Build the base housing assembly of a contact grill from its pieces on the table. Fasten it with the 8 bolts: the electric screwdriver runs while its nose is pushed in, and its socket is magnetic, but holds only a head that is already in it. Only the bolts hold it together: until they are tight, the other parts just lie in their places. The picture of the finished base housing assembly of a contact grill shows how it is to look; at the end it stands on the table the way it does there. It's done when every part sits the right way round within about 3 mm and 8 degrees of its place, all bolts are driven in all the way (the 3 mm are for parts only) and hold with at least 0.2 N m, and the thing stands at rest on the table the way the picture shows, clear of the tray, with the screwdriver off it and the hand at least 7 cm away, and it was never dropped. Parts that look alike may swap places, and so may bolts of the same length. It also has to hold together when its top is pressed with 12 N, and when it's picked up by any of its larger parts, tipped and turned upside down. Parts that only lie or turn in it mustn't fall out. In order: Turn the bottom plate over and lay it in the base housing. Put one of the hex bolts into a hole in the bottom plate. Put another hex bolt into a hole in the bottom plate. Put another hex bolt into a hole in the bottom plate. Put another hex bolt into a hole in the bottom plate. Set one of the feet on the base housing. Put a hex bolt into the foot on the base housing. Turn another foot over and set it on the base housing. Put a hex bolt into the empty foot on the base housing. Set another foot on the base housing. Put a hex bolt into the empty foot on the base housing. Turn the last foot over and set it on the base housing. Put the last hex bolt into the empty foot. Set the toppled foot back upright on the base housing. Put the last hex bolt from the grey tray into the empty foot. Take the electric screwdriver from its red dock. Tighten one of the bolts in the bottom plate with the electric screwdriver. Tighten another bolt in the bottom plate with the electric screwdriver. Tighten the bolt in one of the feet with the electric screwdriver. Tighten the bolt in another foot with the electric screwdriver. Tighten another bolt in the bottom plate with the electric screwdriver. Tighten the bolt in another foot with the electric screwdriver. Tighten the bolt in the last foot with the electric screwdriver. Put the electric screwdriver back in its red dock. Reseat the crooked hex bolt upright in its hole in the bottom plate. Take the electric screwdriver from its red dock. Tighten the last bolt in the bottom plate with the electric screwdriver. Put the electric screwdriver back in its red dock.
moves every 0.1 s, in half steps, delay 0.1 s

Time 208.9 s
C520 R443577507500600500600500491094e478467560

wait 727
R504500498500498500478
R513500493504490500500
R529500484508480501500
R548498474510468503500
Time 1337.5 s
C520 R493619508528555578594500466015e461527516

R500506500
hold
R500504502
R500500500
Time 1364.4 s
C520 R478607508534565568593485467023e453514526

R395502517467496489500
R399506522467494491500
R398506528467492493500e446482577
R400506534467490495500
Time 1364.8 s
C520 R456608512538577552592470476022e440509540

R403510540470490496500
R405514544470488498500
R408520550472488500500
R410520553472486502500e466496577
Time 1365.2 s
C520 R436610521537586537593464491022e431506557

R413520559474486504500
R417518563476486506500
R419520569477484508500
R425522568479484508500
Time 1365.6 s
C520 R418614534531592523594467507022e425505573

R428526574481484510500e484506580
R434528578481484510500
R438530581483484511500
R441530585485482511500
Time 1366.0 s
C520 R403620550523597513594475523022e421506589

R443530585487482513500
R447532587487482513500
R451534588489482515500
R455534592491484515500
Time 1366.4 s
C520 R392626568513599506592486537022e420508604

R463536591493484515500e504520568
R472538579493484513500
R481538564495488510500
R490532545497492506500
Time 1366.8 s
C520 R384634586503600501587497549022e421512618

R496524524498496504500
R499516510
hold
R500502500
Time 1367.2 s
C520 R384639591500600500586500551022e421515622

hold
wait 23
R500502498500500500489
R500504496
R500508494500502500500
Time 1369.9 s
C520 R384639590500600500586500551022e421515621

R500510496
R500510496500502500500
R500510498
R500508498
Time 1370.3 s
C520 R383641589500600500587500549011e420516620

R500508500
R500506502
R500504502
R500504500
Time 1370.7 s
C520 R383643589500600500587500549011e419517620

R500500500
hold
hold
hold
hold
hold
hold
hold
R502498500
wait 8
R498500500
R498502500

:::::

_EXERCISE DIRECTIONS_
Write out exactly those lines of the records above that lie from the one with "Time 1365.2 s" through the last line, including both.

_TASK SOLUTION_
Time 1365.2 s
C520 R436610521537586537593464491022e431506557

R413520559474486504500
R417518563476486506500
R419520569477484508500
R425522568479484508500
Time 1365.6 s
C520 R418614534531592523594467507022e425505573

R428526574481484510500e484506580
R434528578481484510500
R438530581483484511500
R441530585485482511500
Time 1366.0 s
C520 R403620550523597513594475523022e421506589

R443530585487482513500
R447532587487482513500
R451534588489482515500
R455534592491484515500
Time 1366.4 s
C520 R392626568513599506592486537022e420508604

R463536591493484515500e504520568
R472538579493484513500
R481538564495488510500
R490532545497492506500
Time 1366.8 s
C520 R384634586503600501587497549022e421512618

R496524524498496504500
R499516510
hold
R500502500
Time 1367.2 s
C520 R384639591500600500586500551022e421515622

hold
wait 23
R500502498500500500489
R500504496
R500508494500502500500
Time 1369.9 s
C520 R384639590500600500586500551022e421515621

R500510496
R500510496500502500500
R500510498
R500508498
Time 1370.3 s
C520 R383641589500600500587500549011e420516620

R500508500
R500506502
R500504502
R500504500
Time 1370.7 s
C520 R383643589500600500587500549011e419517620

R500500500
hold
hold
hold
hold
hold
hold
hold
R502498500
wait 8
R498500500
R498502500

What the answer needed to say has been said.